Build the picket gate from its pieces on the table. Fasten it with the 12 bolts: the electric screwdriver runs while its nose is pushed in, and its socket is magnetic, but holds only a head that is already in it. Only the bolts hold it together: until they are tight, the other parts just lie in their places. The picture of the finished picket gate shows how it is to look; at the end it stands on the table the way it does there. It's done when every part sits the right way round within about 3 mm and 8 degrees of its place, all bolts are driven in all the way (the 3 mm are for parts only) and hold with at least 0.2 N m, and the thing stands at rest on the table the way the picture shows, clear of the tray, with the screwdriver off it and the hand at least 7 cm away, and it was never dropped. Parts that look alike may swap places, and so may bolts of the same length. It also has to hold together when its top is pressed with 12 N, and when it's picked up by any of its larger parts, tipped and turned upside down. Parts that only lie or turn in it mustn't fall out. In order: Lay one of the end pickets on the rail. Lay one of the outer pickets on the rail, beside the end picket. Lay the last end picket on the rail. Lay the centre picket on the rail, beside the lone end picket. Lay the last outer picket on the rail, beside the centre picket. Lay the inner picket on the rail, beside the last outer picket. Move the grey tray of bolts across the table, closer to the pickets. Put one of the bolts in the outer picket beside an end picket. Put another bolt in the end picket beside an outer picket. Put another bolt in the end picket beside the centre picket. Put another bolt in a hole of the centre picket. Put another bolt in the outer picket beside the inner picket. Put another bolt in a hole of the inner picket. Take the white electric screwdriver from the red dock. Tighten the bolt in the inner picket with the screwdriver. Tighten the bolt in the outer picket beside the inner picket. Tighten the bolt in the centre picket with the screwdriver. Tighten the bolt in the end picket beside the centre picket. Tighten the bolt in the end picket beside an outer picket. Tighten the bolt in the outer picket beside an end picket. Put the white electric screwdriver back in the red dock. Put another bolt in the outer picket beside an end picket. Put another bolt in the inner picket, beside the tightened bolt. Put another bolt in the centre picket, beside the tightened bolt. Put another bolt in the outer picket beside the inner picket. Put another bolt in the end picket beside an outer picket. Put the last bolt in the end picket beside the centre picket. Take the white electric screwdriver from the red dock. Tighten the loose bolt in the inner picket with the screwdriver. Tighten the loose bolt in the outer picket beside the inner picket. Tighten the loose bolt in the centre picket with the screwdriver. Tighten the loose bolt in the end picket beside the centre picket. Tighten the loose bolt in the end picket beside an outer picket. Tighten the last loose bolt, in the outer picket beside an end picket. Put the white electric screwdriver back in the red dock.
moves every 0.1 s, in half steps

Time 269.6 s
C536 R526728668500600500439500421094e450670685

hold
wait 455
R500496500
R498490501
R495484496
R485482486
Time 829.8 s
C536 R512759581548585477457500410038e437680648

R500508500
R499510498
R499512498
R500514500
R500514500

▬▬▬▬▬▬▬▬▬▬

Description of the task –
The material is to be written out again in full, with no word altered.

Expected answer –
Build the picket gate from its pieces on the table. Fasten it with the 12 bolts: the electric screwdriver runs while its nose is pushed in, and its socket is magnetic, but holds only a head that is already in it. Only the bolts hold it together: until they are tight, the other parts just lie in their places. The picture of the finished picket gate shows how it is to look; at the end it stands on the table the way it does there. It's done when every part sits the right way round within about 3 mm and 8 degrees of its place, all bolts are driven in all the way (the 3 mm are for parts only) and hold with at least 0.2 N m, and the thing stands at rest on the table the way the picture shows, clear of the tray, with the screwdriver off it and the hand at least 7 cm away, and it was never dropped. Parts that look alike may swap places, and so may bolts of the same length. It also has to hold together when its top is pressed with 12 N, and when it's picked up by any of its larger parts, tipped and turned upside down. Parts that only lie or turn in it mustn't fall out. In order: Lay one of the end pickets on the rail. Lay one of the outer pickets on the rail, beside the end picket. Lay the last end picket on the rail. Lay the centre picket on the rail, beside the lone end picket. Lay the last outer picket on the rail, beside the centre picket. Lay the inner picket on the rail, beside the last outer picket. Move the grey tray of bolts across the table, closer to the pickets. Put one of the bolts in the outer picket beside an end picket. Put another bolt in the end picket beside an outer picket. Put another bolt in the end picket beside the centre picket. Put another bolt in a hole of the centre picket. Put another bolt in the outer picket beside the inner picket. Put another bolt in a hole of the inner picket. Take the white electric screwdriver from the red dock. Tighten the bolt in the inner picket with the screwdriver. Tighten the bolt in the outer picket beside the inner picket. Tighten the bolt in the centre picket with the screwdriver. Tighten the bolt in the end picket beside the centre picket. Tighten the bolt in the end picket beside an outer picket. Tighten the bolt in the outer picket beside an end picket. Put the white electric screwdriver back in the red dock. Put another bolt in the outer picket beside an end picket. Put another bolt in the inner picket, beside the tightened bolt. Put another bolt in the centre picket, beside the tightened bolt. Put another bolt in the outer picket beside the inner picket. Put another bolt in the end picket beside an outer picket. Put the last bolt in the end picket beside the centre picket. Take the white electric screwdriver from the red dock. Tighten the loose bolt in the inner picket with the screwdriver. Tighten the loose bolt in the outer picket beside the inner picket. Tighten the loose bolt in the centre picket with the screwdriver. Tighten the loose bolt in the end picket beside the centre picket. Tighten the loose bolt in the end picket beside an outer picket. Tighten the last loose bolt, in the outer picket beside an end picket. Put the white electric screwdriver back in the red dock.
moves every 0.1 s, in half steps

Time 269.6 s
C536 R526728668500600500439500421094e450670685

hold
wait 455
R500496500
R498490501
R495484496
R485482486
Time 829.8 s
C536 R512759581548585477457500410038e437680648

R500508500
R499510498
R499512498
R500514500
R500514500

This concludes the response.